For Your Lenten Friday Night at the Movies II: The Mission

Jeremy Irons as Father Gabriel, SJ

Last week, Ben Hur was epic, but it had its saccharine sweet, melodramatic moments. Whenever Judah Ben-Hur encountered the Christ, his world stopped, and started.

This week, the world gets tangled, troubled, and we’re left wondering about how the will of God works through our fallenness in this world.

We have the story of two priests, one a missionary, the other a convert. Both clothed in black, but each cut from different cloth. After a cardinal makes a visit, things that were already tenuous come unglued.

And so we have a penitential film this week.
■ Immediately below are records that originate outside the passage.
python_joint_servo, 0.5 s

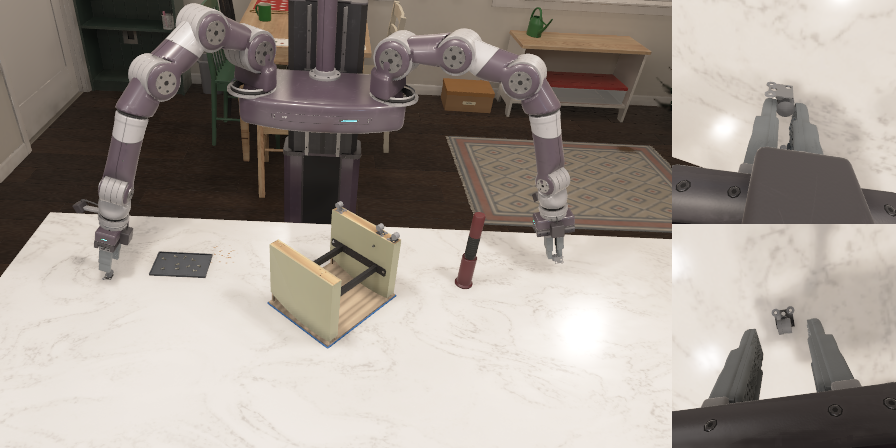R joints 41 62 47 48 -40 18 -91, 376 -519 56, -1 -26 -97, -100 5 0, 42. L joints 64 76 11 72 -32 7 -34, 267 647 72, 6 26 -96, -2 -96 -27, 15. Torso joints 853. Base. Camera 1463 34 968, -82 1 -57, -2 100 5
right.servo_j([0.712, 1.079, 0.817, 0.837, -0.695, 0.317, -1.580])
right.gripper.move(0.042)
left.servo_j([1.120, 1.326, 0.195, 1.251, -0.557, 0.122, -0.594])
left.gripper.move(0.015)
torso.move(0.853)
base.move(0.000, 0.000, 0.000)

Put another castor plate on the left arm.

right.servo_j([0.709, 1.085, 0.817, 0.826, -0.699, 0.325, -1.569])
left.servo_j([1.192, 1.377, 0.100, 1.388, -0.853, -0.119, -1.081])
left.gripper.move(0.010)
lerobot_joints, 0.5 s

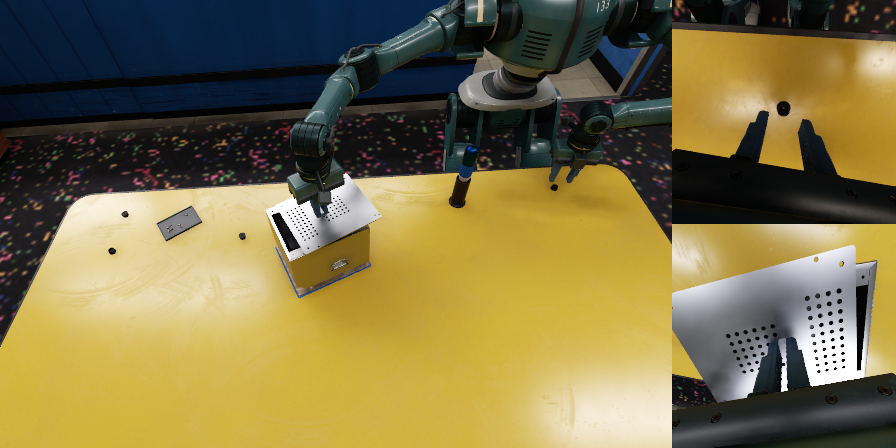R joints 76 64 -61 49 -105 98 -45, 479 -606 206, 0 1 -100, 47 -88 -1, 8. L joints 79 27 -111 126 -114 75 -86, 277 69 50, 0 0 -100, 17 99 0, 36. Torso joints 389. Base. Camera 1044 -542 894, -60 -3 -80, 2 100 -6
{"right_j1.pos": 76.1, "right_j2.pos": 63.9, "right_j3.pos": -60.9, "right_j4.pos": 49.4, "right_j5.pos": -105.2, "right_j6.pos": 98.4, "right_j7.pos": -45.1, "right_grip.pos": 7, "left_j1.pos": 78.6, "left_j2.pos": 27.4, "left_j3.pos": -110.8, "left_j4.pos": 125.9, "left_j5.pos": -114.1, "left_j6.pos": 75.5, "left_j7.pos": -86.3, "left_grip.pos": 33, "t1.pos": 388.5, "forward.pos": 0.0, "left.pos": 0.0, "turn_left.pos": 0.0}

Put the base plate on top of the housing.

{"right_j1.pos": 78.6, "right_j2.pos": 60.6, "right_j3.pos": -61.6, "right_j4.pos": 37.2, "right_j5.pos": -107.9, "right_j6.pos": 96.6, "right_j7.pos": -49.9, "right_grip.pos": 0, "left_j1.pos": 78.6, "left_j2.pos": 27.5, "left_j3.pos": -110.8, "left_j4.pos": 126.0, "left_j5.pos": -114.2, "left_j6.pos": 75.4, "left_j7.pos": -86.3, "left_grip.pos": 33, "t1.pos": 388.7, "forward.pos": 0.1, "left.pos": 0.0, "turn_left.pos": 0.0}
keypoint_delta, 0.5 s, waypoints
One that requires us to put away our desire for a happy earthly ending, and embrace the mission of being missionaries in a world that is turned upside down. Nominated for seven Academy Awards, it one the Oscar for Best Cinematography. The score is by Ennio Morricone, whose stylings you may recall from Clint Eastwoods’ spaghetti westerns. Have a look at the trailer,

The complete cast? They didn’t all make it into the trailer, but let’s just say the film has a deep bench when it comes to talent.

  • Robert De Niro as Rodrigo Mendoza
  • Jeremy Irons as Father Gabriel
  • Ray McAnally as Cardinal Altamirano
  • Aidan Quinn as Felipe Mendoza
  • Cherie Lunghi as Carlotta
  • Ronald Pickup as Hontar
  • Chuck Low as Cabeza
  • Liam Neeson as Fielding
  • Bercelio Moya as Indian Boy
  • Sigifredo Ismare as Witch Doctor
  • Asuncion Ontiveros as Indian Chief
  • Alejandrino Moya as Chief’s Lieutenant
  • Daniel Berrigan as Sebastian
  • Rolf Gray as Young Jesuit
  • Álvaro Guerrero as Jesuit

So first we’ll have a supper consisting of penne pasta smoked salmon, mixed with peas and alfredo sauce. There is garlic bread on the side, all washed down with one of these.

Employee owned… 🙂

And for dessert? Chocolate fudge cupcakes (so we’ll be skipping the popcorn).

This film is going to put me through the wringer.  Mercenary soldier becomes priest, only to take up arms again, while his brother priest abhors violence and is taken by it. We just have to remember the following throughout,

“The light shines in the darkness, and the darkness has not overcome it.”